Reinaldo Proença frisa que não há espaço para radicalismos, quando se pensa na comunicação terapêutica orientada para os MF. Tal significa que quem emprega o médico (e regulamenta a sua actividade) terá de mostrar suficiente flexibilidade e abertura de espírito para não proibir vias de comunicação: “é um erro desvalorizar fontes de informação, porque os médicos fazem uso de todas elas, mediante os diferentes objectivos que perseguem. Fontes humanas, escritas, on-line, comerciais ou científicas, todas têm o seu papel a desempenhar”.
Há que impor prescrição racional, mas sem fantasmas
Para o professor da ISCTE – Business School Reinaldo Proença, o médico é um técnico altamente competente e credível, “que não gosta que lhe imponham determinada actuação, no momento de prescrever”. O professor do ISCTE considera que em Portugal “se tem abordado a problemática da prescrição – e alguns escândalos a ela associados – de uma maneira pobre e populista”. Assim, para este académico as autoridades terão forçosamente de entender o que é relatado por estudos como o de Inês Lopes, se quiserem promover, por exemplo, uma maior prescrição de genéricos: “há uma absoluta urgência em libertar os médicos para reflexões inter-pares de índole terapêutica, dentro de cada CS. De outro modo, não se chegará ao ponto em que os médicos compreenderão realmente as vantagens de aumentar a prescrição de genéricos”.
Assim e perante as actuais condições que envolvem a Medicina Familiar (entre as quais se destaca o isolamento profissional que reina, ainda, em algumas regiões), haverá sempre por parte do MF “uma resistência à imposição que vem de fora, mesmo que o médico concorde clinicamente com a prescrição sugerida”, sugere Reinaldo Proença.
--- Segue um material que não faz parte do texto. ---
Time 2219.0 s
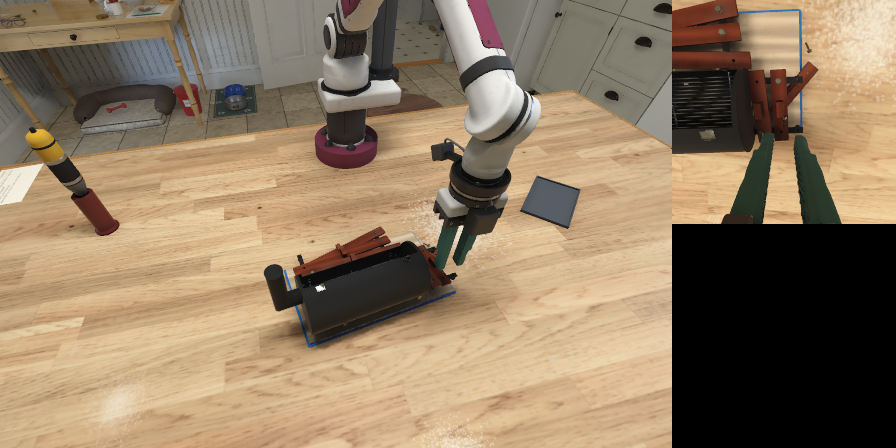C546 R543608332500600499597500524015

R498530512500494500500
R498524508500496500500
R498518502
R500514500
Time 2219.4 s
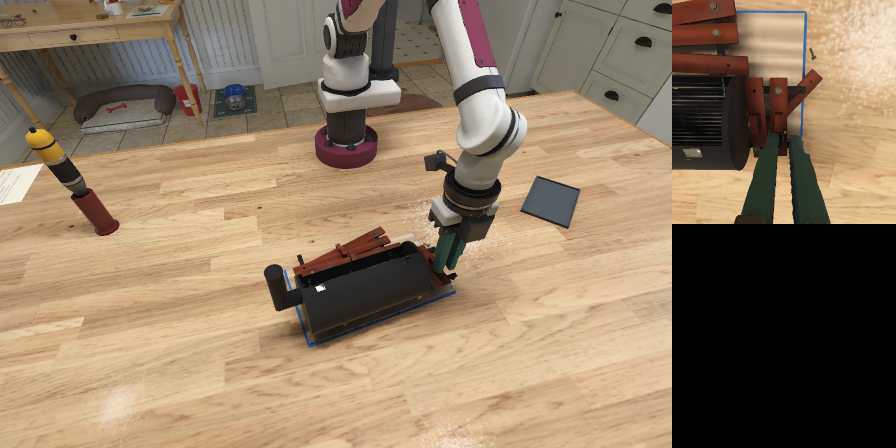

Resulta, assim, que a classe médica deveria, por exemplo, ter sido “aliciada” para a prescrição de genéricos de uma forma mais “positiva e pedagógica”, na visão de Reinaldo Proença.
Relativamente à política do medicamento adoptada em Portugal e às reticências que o Ministério da Saúde revela, a diversos níveis, no que respeita ao relacionamento entre médicos e indústria farmacêutica, a investigadora Inês Lopes assegura existirem fantasmas sem sentido: “a indústria é altamente regulada e cada empresa abraça, à risca, um conjunto de comportamentos éticos. Hoje em dia, nenhuma das grandes companhias farmacêuticas se dá ao desrespeito de ter atitudes menos dignas. As notícias menos abonatórias que vão surgindo devem ser entendidas enquanto excepção, não enquanto prática comum”.
Como nota de rodapé, Reinaldo Proença destaca a responsabilidade que determinados agentes devem ter num país em que as temáticas de saúde, particularmente no contexto da prescrição médica, são muitas vezes discutidas de maneira superficial, ou mesmo leviana: “quem não conhece o sector – e este alerta vale sobretudo para os políticos – devia evitar opinar sobre realidades que lhe passam ao lado. Caso contrário, os seus comentários darão azo a grande confusão entre os doentes”.